SYMONDS: I wanted to ask you about Twitter. Your Twitter is really funny, and I’m curious—as a comedian who also has a, barf-barf, “personal brand” to uphold, how do you approach Twitter? Is it a way to just blow off steam, or are you approaching it as this way to heighten your brand?

FEIG: I approach it as a way to get to be funny in public. I’m behind the camera now, so where I was a comedian and actor for a long time, I don’t have that outlet anymore. For me it’s just a public forum to try and make people laugh. There’s not much more to it than that. [laughs] I feel bad because with Bridesmaids, it’s been so much about promoting the movie, and I have great guilt of that because I don’t like when people do that. This movie is so do-or-die for me, because all my other movies have done so terribly, that I kind of exploited it.

SYMONDS: It’s weird how Twitter can affect self-esteem, too. Like you get one mean reply and it just ruins your whole day.

FEIG: Oh, I’m so susceptible to that. It’s so weird, and sad, and then I feel bad if I say something that somebody doesn’t like. I’m the same way with reviews. This movie has like 89 or 90 percent on Rotten Tomatoes, but all I obsesses about is the bad one. I have an inability to enjoy things, but that’s why we’re in comedy. If we were happy, we wouldn’t be funny, I guess.

SYMONDS: You always use proper grammar and punctuation on Twitter. Was that a conscious choice, or just how you write?

FEIG: It’s definitely how I write. I remember back in the early days of AOL, going in the chatrooms. And I remember somebody wrote once, “Boy, you really like that capitalization and punctuation, don’t you?” I was like, “I’m sorry I’m being grammatically correct!” I’m very anal that way.

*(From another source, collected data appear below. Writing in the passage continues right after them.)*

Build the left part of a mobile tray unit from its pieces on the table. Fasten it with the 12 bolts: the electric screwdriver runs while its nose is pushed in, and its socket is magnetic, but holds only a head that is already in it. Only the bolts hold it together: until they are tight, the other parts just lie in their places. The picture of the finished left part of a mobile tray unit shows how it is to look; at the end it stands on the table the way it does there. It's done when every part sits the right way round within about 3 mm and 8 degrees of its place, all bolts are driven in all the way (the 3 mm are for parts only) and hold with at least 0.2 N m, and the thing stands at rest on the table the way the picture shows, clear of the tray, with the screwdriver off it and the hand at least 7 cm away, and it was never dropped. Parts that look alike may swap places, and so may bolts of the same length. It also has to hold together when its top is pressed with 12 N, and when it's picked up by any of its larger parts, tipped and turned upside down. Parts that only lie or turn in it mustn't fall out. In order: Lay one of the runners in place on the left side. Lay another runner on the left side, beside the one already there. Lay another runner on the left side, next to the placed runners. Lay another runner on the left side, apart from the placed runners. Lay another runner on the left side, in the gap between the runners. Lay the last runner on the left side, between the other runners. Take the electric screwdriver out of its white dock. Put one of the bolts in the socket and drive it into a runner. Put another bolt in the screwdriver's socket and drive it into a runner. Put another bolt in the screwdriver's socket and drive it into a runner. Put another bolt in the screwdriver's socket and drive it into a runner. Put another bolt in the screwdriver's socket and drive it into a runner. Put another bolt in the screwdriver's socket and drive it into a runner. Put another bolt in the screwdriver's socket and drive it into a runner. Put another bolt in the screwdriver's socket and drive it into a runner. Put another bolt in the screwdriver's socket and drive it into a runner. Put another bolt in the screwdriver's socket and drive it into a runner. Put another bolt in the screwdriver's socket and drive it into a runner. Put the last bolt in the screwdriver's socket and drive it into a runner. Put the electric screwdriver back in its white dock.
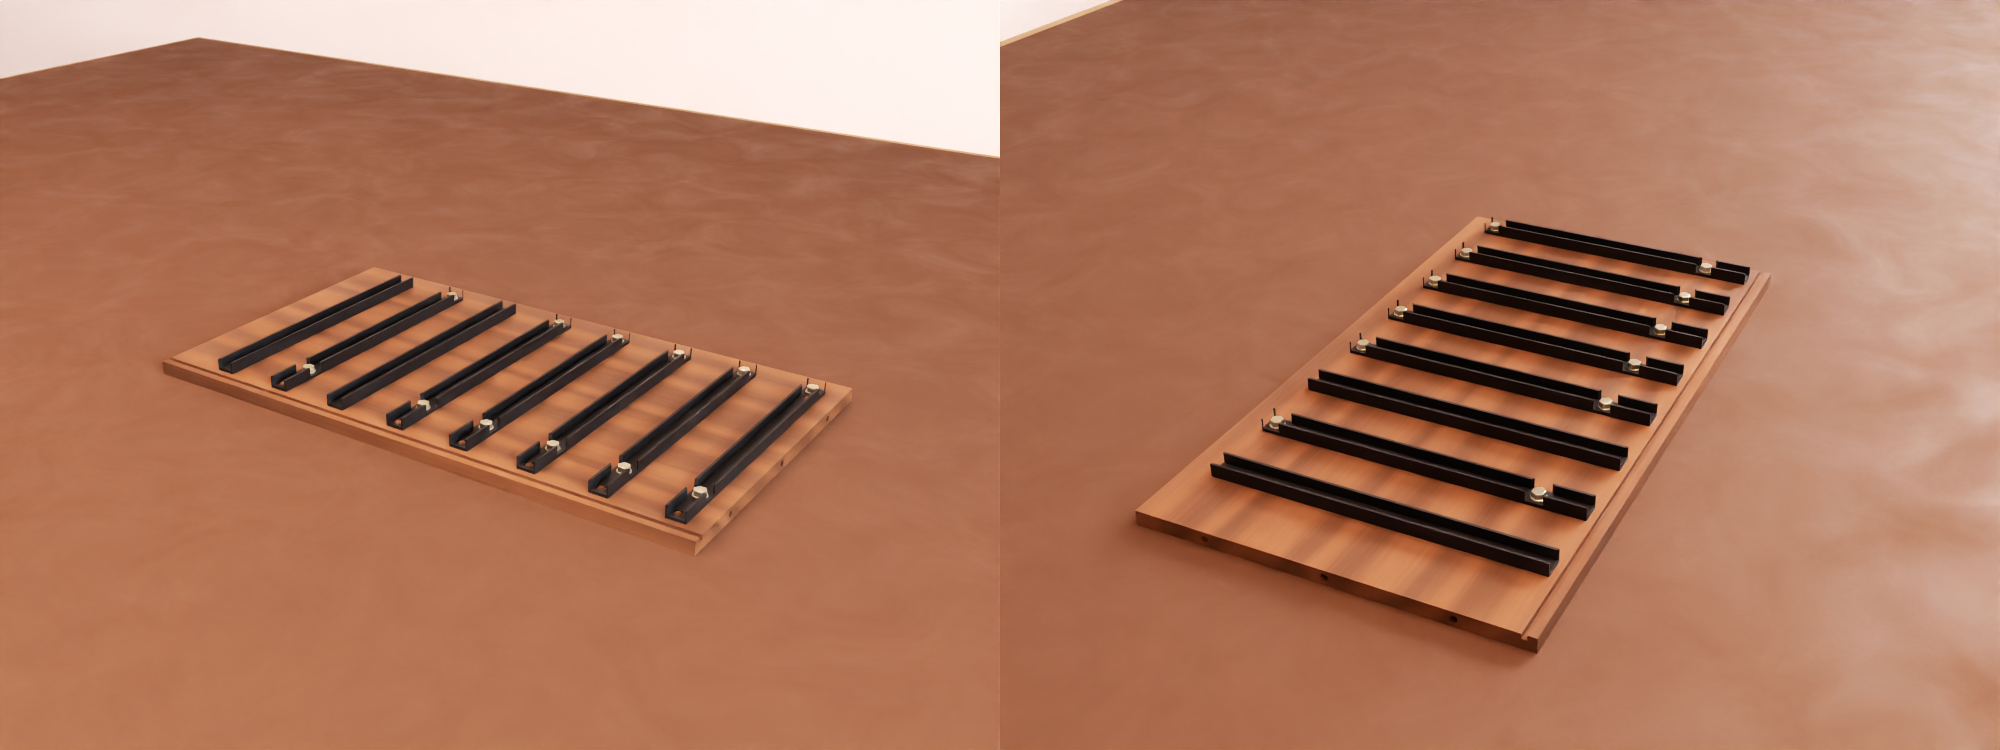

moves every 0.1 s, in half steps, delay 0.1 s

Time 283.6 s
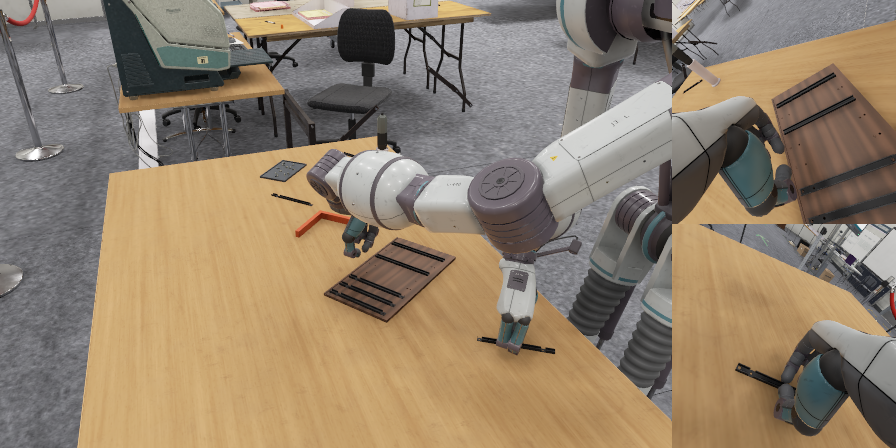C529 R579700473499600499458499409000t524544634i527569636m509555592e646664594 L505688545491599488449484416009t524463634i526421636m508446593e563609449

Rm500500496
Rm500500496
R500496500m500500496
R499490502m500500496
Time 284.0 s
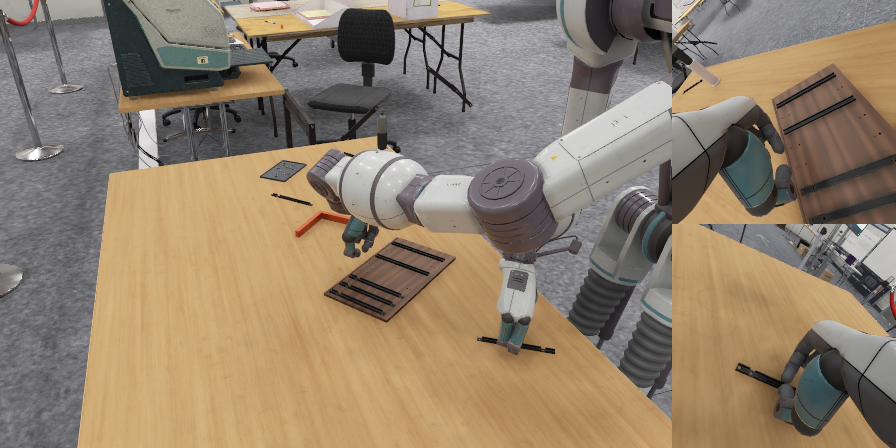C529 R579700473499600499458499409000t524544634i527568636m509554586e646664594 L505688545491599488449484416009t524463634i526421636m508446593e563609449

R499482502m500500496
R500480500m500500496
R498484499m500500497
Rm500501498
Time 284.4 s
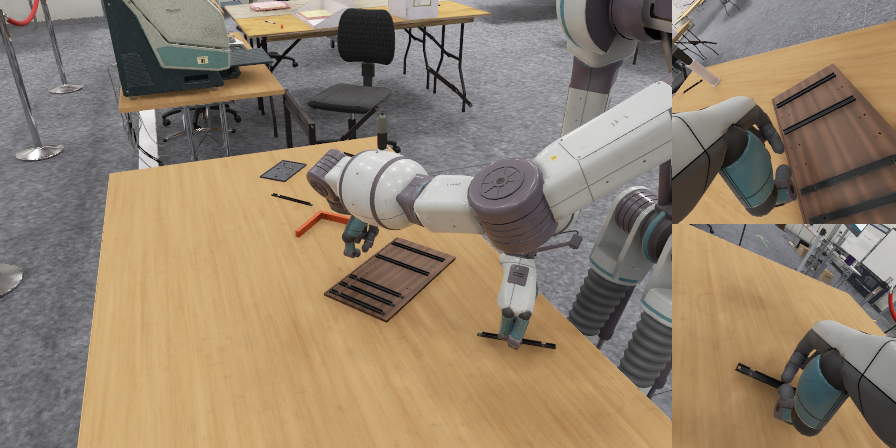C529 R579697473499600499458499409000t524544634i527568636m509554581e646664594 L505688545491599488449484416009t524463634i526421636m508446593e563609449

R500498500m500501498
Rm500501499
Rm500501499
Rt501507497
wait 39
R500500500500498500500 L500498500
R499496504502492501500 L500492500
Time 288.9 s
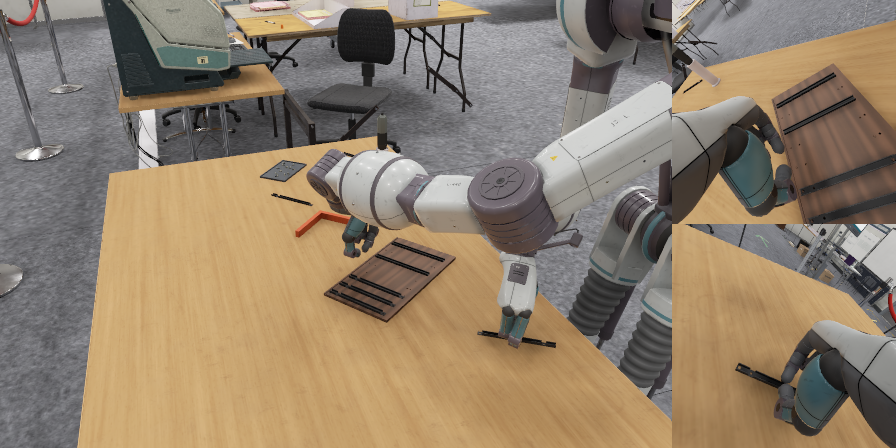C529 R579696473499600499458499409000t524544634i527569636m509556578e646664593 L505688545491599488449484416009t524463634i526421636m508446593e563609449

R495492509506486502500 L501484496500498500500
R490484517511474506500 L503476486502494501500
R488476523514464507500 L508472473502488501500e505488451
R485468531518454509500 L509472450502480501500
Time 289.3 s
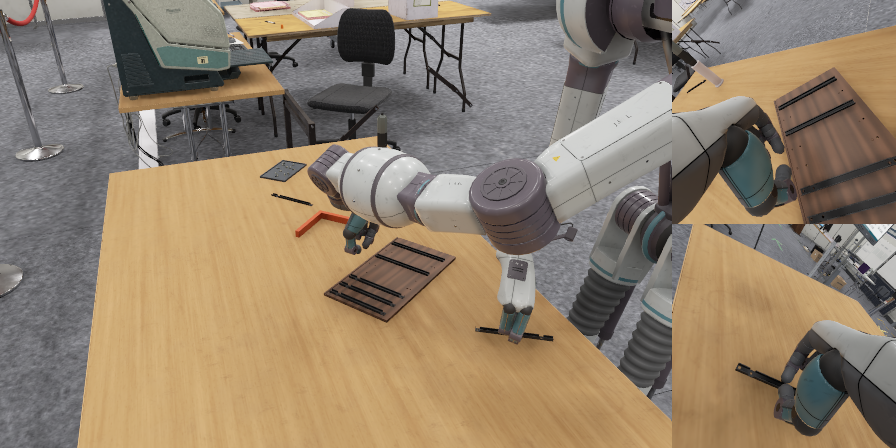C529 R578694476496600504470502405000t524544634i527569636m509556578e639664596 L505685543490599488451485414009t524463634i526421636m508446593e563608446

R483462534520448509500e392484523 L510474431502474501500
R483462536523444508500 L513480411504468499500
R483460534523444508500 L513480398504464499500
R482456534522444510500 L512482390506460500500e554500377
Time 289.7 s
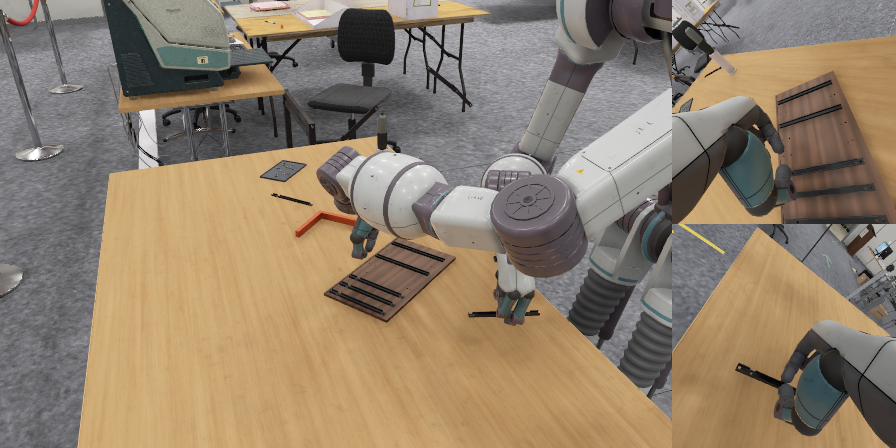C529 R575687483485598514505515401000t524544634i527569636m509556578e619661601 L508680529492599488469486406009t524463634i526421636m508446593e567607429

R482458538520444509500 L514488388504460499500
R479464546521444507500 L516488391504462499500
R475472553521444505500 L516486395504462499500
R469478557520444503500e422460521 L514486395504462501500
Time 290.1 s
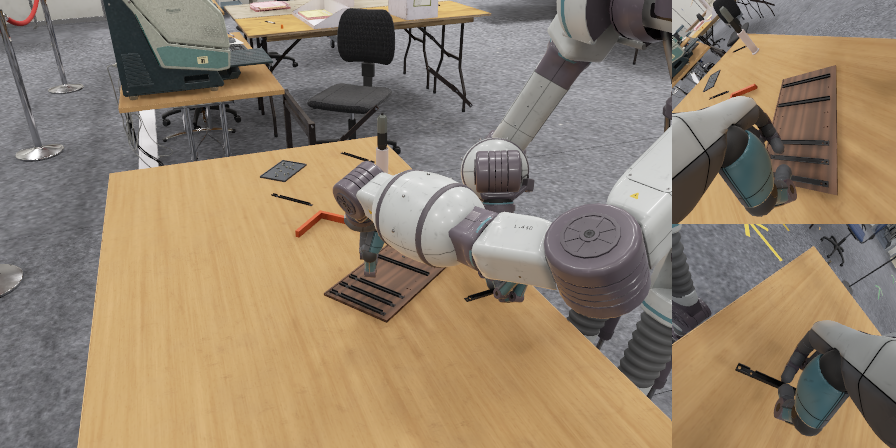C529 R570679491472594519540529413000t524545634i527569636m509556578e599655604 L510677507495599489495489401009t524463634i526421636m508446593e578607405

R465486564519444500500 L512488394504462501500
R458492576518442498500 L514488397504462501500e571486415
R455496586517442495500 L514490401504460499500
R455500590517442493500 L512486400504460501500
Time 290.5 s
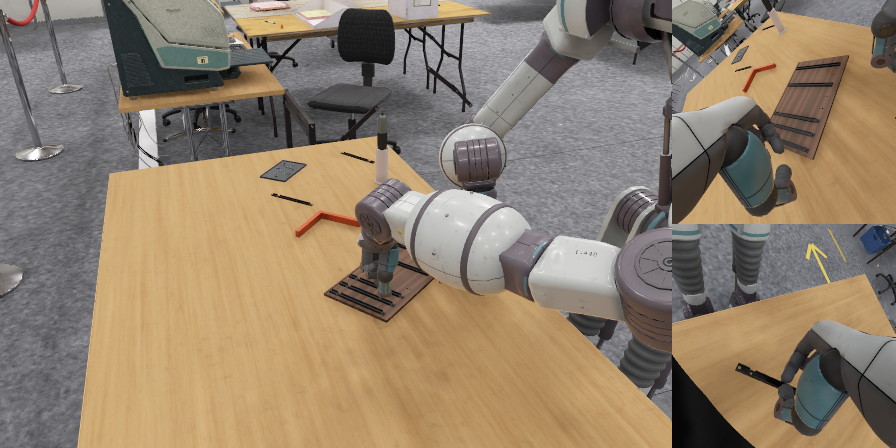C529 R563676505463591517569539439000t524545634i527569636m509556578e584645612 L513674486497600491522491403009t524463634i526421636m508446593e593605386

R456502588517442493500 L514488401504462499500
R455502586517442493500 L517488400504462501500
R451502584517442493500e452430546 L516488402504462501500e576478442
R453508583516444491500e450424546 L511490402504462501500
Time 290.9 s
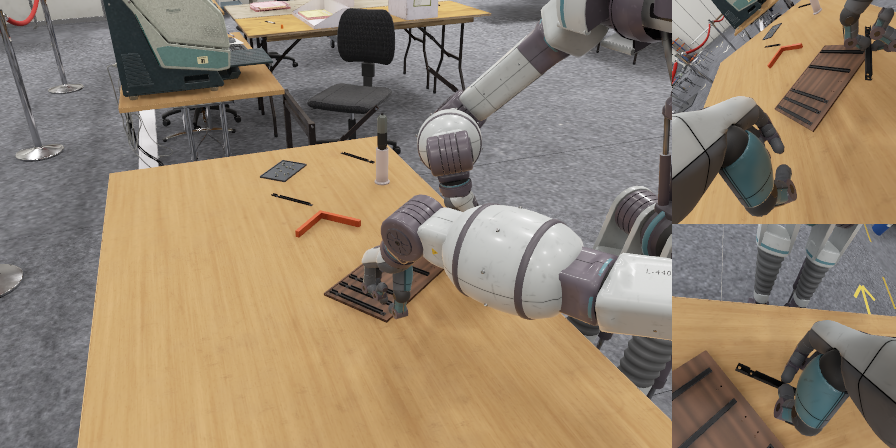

SYMONDS: Were you big into chatrooms?

FEIG: Not big into them, but I would do them occasionally because they kind of blew my mind. I always wanted to get into ham radio and stuff, so I thought it was the greatest version of ham radio, like, “Wow, I can talk to people.” It got weird really fast, where suddenly I went, “Ugh, I don’t like this.” But I had a blast of like a couple weeks where at night were I would go, “Oh who am I going to talk to?” But then you realize who you’re talking to was not that interesting, and then they’re so anonymous that people would start attacking and just saying mean stuff.

SYMONDS: I wonder if anyone is still doing ham radio. That’s a niche.

FEIG: Oh yeah totally, I think they are. There are still ham radio stores, but there is also a survivalist thing about that too. When the hammer comes down and society falls apart, ham radio operators will be keeping the world alive, which is cool! I’m all for that.

SYMONDS: Can you tell me what you’re wearing? I know you’re a stylish man.

FEIG: Oh, thank you. I’m wearing Tom Ford today, pretty much all Tom Ford, except for my shoes are Santoni with the double monk strap.

SYMONDS: Did you see A Single Man?

FEIG: It’s one of my favorite movies. That was my favorite movie that year, yeah. I actually just a did a little piece for New York Magazine’s Vulture about the five most impeccably dressed men in movies, and Colin Firth in A Single Man was my number two, topped only by Marcello Mastroianni in 8 ½.

SYMONDS: Well, if you have to be topped by someone.

FEIG: Exactly—who is my hero. I’m actually starting this men’s lifestyle and fashion website called smartgent.com.

SYMONDS: Really, that’s amazing!

FEIG: Yep. It’s all built, I’m just getting my contributors together. I love it and I find it very fun. It’s my response to LA’s tyranny of the casual, as I call it. People are stepping it up a little more now, but not in general. That’s why I love being in New York. People give you a hard time if you’re wearing a suit in LA. People are like, “Why are you all dressed up? Did you dress up just for me?” I’m like “No, I dressed up because I’m an adult and I felt like putting on my suit.” But I love it. Tom Ford and Ralph Lauren are my two heroes of clothing designers.